Tara Turner
- Born: 22 December 2003 (age 22) Whangārei, New Zealand
- Height: 157cm (5 ft 2 in)

Rugby union career
- Position: Scrum-Half

Provincial / State sides
- Years: Team / Apps / (Points)
- 2022–2024: Northland / 12 / (29)
- 2025-: Counties Manukau / 5 / (5)

Super Rugby
- Years: Team / Apps / (Points)
- 2023–: Blues Women / 19 / (10)

International career
- Years: Team / Apps / (Points)
- 2026-: New Zealand / 6 / (5)

= Tara Turner =

Tara Turner (born 22 December 2003) is a New Zealand rugby union player. She plays for the Blues in the Super Rugby Aupiki competition. She also plays for the Black Ferns internationally.

== Early life ==
Turner was born in Whangārei, New Zealand. She began playing rugby at Horahora before progressing to representative rugby with Northland.

== Rugby career ==
Turner made her Farah Palmer Cup debut for the Northland Kauri in 2022.

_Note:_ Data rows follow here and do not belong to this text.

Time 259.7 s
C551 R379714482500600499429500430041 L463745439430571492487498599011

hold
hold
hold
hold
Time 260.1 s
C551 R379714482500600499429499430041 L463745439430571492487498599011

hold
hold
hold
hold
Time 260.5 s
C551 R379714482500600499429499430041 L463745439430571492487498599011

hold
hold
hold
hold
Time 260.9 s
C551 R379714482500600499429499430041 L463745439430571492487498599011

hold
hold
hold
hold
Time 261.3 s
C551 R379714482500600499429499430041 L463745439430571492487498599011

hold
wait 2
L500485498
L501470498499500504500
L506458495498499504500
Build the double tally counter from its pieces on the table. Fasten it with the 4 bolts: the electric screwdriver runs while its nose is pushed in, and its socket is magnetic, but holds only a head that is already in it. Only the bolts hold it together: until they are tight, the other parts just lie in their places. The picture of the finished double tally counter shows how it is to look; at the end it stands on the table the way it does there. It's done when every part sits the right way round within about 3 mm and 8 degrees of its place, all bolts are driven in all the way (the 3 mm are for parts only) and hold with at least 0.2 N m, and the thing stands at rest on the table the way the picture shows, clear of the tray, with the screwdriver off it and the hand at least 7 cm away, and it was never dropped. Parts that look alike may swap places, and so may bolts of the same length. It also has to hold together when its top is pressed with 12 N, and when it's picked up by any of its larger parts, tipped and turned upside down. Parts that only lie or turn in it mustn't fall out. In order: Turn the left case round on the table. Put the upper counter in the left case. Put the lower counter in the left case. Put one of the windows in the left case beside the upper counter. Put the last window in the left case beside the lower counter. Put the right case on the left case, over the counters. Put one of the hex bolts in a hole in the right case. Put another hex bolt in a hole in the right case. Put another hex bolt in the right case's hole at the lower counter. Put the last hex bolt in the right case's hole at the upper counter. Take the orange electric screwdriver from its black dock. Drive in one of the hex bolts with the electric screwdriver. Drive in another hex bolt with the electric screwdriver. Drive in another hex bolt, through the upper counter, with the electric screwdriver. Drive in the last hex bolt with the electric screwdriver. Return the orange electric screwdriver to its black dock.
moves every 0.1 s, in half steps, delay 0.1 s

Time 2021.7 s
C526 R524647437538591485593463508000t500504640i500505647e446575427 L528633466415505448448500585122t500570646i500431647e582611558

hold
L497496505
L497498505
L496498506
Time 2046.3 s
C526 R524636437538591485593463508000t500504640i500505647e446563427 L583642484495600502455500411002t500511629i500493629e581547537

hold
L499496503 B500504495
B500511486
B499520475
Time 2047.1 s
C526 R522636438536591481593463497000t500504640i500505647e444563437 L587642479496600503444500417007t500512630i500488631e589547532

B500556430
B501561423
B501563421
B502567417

In 2023, she joined Blues Women for the Super Rugby Aupiki, playing off the bench as a outside back utility.
She missed the 2024 season due to injury, before returning to the squad in 2025. She made the transition from fullback/first-five to the starting halfback in 2025. She has since started at halfback in their Super Rugby Aupiki championship wins in 2025 and 2026.

International career

On 22 March 2026, Turner was named in the Black Ferns squad for the Pacific Four series. She made her international debut on 11 April. On 19 September, in her first start at halfback for the Black Ferns, Turner won the player of the match medal in their test match vs Scotland in Edinburgh.